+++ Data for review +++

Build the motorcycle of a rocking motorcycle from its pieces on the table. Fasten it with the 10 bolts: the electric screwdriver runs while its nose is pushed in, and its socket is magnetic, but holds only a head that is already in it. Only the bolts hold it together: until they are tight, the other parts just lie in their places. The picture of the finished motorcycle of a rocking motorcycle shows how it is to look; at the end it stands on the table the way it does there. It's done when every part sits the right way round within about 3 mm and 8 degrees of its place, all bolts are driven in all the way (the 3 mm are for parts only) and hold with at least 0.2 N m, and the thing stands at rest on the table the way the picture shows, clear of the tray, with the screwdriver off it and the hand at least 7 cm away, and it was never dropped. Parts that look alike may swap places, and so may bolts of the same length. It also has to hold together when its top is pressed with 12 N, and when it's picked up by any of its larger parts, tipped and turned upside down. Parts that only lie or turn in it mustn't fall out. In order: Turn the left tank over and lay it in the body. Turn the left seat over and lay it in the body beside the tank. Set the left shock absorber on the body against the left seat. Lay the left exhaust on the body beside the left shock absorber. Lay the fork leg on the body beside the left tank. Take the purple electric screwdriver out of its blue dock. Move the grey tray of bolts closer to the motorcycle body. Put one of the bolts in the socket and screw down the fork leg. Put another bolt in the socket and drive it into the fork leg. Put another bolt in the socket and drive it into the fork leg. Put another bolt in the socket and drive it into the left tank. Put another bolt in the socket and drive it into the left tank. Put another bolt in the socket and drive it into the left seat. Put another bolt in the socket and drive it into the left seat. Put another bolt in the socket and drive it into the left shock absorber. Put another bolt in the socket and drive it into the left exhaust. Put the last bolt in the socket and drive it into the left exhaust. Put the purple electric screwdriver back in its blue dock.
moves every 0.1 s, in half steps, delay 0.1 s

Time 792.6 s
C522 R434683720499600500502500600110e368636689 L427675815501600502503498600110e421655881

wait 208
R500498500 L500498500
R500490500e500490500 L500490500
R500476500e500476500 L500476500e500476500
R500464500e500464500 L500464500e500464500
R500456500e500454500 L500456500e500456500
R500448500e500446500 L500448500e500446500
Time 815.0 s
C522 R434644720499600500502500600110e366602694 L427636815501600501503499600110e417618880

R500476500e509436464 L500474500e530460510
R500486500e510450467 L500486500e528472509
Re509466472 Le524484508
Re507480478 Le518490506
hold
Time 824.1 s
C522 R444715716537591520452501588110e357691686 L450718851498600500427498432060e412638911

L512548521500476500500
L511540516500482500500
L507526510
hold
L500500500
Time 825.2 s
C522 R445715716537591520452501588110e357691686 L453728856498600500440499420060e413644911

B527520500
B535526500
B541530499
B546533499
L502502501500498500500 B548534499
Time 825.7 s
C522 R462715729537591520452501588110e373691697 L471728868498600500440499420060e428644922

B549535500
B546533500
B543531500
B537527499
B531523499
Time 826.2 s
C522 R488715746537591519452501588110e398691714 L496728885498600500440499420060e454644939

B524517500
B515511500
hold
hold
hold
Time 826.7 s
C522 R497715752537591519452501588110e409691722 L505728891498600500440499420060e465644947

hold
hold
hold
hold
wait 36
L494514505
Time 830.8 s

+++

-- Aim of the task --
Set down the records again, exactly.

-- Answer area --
Build the motorcycle of a rocking motorcycle from its pieces on the table. Fasten it with the 10 bolts: the electric screwdriver runs while its nose is pushed in, and its socket is magnetic, but holds only a head that is already in it. Only the bolts hold it together: until they are tight, the other parts just lie in their places. The picture of the finished motorcycle of a rocking motorcycle shows how it is to look; at the end it stands on the table the way it does there. It's done when every part sits the right way round within about 3 mm and 8 degrees of its place, all bolts are driven in all the way (the 3 mm are for parts only) and hold with at least 0.2 N m, and the thing stands at rest on the table the way the picture shows, clear of the tray, with the screwdriver off it and the hand at least 7 cm away, and it was never dropped. Parts that look alike may swap places, and so may bolts of the same length. It also has to hold together when its top is pressed with 12 N, and when it's picked up by any of its larger parts, tipped and turned upside down. Parts that only lie or turn in it mustn't fall out. In order: Turn the left tank over and lay it in the body. Turn the left seat over and lay it in the body beside the tank. Set the left shock absorber on the body against the left seat. Lay the left exhaust on the body beside the left shock absorber. Lay the fork leg on the body beside the left tank. Take the purple electric screwdriver out of its blue dock. Move the grey tray of bolts closer to the motorcycle body. Put one of the bolts in the socket and screw down the fork leg. Put another bolt in the socket and drive it into the fork leg. Put another bolt in the socket and drive it into the fork leg. Put another bolt in the socket and drive it into the left tank. Put another bolt in the socket and drive it into the left tank. Put another bolt in the socket and drive it into the left seat. Put another bolt in the socket and drive it into the left seat. Put another bolt in the socket and drive it into the left shock absorber. Put another bolt in the socket and drive it into the left exhaust. Put the last bolt in the socket and drive it into the left exhaust. Put the purple electric screwdriver back in its blue dock.
moves every 0.1 s, in half steps, delay 0.1 s

Time 792.6 s
C522 R434683720499600500502500600110e368636689 L427675815501600502503498600110e421655881

wait 208
R500498500 L500498500
R500490500e500490500 L500490500
R500476500e500476500 L500476500e500476500
R500464500e500464500 L500464500e500464500
R500456500e500454500 L500456500e500456500
R500448500e500446500 L500448500e500446500
Time 815.0 s
C522 R434644720499600500502500600110e366602694 L427636815501600501503499600110e417618880

R500476500e509436464 L500474500e530460510
R500486500e510450467 L500486500e528472509
Re509466472 Le524484508
Re507480478 Le518490506
hold
Time 824.1 s
C522 R444715716537591520452501588110e357691686 L450718851498600500427498432060e412638911

L512548521500476500500
L511540516500482500500
L507526510
hold
L500500500
Time 825.2 s
C522 R445715716537591520452501588110e357691686 L453728856498600500440499420060e413644911

B527520500
B535526500
B541530499
B546533499
L502502501500498500500 B548534499
Time 825.7 s
C522 R462715729537591520452501588110e373691697 L471728868498600500440499420060e428644922

B549535500
B546533500
B543531500
B537527499
B531523499
Time 826.2 s
C522 R488715746537591519452501588110e398691714 L496728885498600500440499420060e454644939

B524517500
B515511500
hold
hold
hold
Time 826.7 s
C522 R497715752537591519452501588110e409691722 L505728891498600500440499420060e465644947

hold
hold
hold
hold
wait 36
L494514505
Time 830.8 s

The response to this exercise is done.